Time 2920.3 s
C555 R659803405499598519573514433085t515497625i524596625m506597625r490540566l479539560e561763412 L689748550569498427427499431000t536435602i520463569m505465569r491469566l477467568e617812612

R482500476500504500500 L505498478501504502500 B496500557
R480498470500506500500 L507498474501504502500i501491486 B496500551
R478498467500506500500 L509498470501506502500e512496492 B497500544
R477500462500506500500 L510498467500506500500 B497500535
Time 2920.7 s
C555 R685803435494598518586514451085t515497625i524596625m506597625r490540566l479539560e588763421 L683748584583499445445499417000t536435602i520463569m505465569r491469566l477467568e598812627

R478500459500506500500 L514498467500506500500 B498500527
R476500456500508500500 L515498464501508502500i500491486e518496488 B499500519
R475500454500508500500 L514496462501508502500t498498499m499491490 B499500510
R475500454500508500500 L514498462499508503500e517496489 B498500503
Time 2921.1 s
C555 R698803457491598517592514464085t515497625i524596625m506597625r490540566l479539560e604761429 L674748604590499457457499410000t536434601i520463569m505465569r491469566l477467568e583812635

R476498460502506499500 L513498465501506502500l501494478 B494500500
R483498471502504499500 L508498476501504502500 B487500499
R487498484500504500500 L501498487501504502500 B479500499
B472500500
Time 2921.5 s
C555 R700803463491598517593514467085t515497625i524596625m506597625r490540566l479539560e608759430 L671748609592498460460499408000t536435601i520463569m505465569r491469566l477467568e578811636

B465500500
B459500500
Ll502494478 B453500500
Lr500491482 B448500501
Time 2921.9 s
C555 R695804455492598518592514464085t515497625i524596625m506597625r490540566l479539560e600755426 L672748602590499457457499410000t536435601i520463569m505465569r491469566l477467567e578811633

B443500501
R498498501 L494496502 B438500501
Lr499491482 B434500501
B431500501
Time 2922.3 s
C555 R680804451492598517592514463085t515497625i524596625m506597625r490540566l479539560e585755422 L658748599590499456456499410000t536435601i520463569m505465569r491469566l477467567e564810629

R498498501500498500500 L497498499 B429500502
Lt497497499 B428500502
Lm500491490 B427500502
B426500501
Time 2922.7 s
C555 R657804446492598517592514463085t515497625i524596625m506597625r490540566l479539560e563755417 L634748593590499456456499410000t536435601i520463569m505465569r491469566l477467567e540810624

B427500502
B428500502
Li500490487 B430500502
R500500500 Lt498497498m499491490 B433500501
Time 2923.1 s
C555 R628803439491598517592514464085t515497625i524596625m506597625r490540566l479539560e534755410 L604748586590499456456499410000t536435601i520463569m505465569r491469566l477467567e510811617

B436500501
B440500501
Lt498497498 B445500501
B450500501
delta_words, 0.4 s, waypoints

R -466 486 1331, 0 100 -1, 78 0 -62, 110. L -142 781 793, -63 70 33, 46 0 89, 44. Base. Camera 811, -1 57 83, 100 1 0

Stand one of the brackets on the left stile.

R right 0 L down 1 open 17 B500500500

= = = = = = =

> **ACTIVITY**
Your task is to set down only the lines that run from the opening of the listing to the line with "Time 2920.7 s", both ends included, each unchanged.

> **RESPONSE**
Time 2920.3 s
C555 R659803405499598519573514433085t515497625i524596625m506597625r490540566l479539560e561763412 L689748550569498427427499431000t536435602i520463569m505465569r491469566l477467568e617812612

R482500476500504500500 L505498478501504502500 B496500557
R480498470500506500500 L507498474501504502500i501491486 B496500551
R478498467500506500500 L509498470501506502500e512496492 B497500544
R477500462500506500500 L510498467500506500500 B497500535
Time 2920.7 s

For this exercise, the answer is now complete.